KAVŞAKTA
Kaçarı yoktu
Göçeri de kalmamıştı
Artık olacağı da olmuştu
Yapacağı da kalmamıştı
Uzanmıştı öylesine ki
Bir masala konuk olmuştu.
Yatmıştı yere sere serpe, güneş de tepesinde. Kentin girişindeki en büyük kavşaktı. Arabalar vızır vızır, insanlar cıvıl cıvıl. Uyuduğunda ne kavşak kalıyordu, ne arabalar, ne de insanlar. Tek hatırladığı rüyalarıydı, orası ayrı bir dünyaydı. Orada ne eksiği ne de fazlası vardı, nasılsa oydu gerisi de boştu. Uyandığında kavşaktaydı ezilmemişti hala. Arabalar vızır vızır sağında solunda, karakol da, hastane de karşısında. Kavşağa kendisini ilk bıraktığı gün bir daha uyanamayacağını sanmıştı. İşte kırkıncı günündeydi, yaşıyordu hala. Belki ondurmamışlardı ama öldürmemişlerdi de aynı zamanda. Yavaş yavaş kavşağı terk etmeye başladı çünkü verdiği sözleri yerine getirir, unutmazdı asla. Kendisine verdiği bir sözü hatırladı. Kırk gün kavşakta yatıp sağ kalırsa, kalacaktı hep hayatta, yola düşecekti yeniden güle oynaya.
O gün başlamıştı hayatındaki karanlık. Ne olduğunu anlamadan kuyruğunu kaptırmıştı bir arabaya. Oysa ne de yakışırdı kendisine bol tüylü kuyruğu. Kocaman gövdesi, kırçıllı tüyleri ile güzel bir sokak köpeği idi. Kuyruksuz kalmıştı bir anda, kopmuştu aslında hayatı da o anda. Canını zar zor kurtardığına bile sevinememişti kuyruğunu kopuk görünce. Bu utançla nasıl yaşardı ki?.. O günden sonra kuyruğunu kaybettiği kavşakta tutuklu kalmıştı. Gelip geçen arabalara havlamıyordu bile. Kırk gün yatmıştı meydanda, arabalar vızır vızır. Kırk gün ezilmemişti. Artık yaşayabilirdi kuyruksuz da, böylesi bir meydanda kırk gün yatmıştı da, bir tek araba bile ne korna çalmış ne de ezmişti onu, kılına bile zarar gelmemişti. Kırk gündür hayatta idi. Öyle ise kuyruğuna bağlı değildi şansı.
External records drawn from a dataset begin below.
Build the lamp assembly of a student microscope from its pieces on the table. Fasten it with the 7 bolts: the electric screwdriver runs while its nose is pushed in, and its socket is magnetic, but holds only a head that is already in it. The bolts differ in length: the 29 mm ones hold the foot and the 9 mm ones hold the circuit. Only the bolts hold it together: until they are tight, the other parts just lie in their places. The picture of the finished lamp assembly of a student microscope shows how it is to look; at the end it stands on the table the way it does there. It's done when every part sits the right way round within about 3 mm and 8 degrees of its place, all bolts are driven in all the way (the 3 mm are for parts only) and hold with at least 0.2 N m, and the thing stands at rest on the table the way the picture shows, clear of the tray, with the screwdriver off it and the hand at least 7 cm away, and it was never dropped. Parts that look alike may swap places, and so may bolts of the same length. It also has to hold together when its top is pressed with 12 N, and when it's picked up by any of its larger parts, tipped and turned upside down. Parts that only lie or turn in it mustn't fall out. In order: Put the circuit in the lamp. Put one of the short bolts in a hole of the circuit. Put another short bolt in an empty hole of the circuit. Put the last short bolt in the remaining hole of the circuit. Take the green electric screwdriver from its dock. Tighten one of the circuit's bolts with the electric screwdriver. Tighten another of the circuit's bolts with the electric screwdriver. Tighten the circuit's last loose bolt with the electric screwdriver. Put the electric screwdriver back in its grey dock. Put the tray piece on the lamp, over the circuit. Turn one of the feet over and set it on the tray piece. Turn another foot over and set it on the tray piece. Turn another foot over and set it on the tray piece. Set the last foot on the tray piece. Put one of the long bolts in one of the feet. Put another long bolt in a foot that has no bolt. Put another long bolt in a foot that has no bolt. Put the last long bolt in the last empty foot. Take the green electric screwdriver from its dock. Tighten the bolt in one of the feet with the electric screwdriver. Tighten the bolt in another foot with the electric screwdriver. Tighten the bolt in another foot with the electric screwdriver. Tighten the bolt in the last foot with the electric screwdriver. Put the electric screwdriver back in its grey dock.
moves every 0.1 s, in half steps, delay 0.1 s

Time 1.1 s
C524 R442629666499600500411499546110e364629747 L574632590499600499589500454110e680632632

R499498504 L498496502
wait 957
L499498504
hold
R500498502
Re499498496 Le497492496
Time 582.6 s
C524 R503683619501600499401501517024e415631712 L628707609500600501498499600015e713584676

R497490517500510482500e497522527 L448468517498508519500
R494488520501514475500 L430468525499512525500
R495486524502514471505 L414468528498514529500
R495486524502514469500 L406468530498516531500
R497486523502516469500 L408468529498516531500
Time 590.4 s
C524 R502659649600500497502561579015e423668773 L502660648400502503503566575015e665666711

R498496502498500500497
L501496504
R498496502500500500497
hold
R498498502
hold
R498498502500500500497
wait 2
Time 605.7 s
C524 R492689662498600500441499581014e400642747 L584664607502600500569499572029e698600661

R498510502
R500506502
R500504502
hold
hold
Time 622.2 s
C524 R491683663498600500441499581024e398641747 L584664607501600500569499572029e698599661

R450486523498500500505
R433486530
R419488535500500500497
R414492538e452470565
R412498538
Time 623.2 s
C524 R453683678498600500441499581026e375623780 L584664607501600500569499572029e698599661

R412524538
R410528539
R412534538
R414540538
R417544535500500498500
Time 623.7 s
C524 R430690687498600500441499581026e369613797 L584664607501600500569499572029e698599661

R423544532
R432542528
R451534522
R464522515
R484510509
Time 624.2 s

Kırk birinci gün sabahın ilk ışıkları, kentin en sakin, en güvenli sokağına yerleşmişti bile. O sokağa yerleşmesinde ona gülümseyen bir köpeğin etkisi var mıydı, hala bilinmez. Masal bu, bundan ötesini ne anlatır ne de söyletir. İllaki gökten elmaydı kuyruktu düşürür, ama hep üç üç düşürür. Gökten düştü üç kuyruk, üçü de kuyruksuz köpeklere ama sırayla. Bu masalı ne kadar çocuk okursa gökten düşecek o kadar kuyruk daha. Hepsi de gidip yapışacak kuyruksuzlara. Okundukça okundukça kalmadı kuyruksuz köpek, bundan sonraki kuyruklar kedilerin kuyruksuzuna gerek.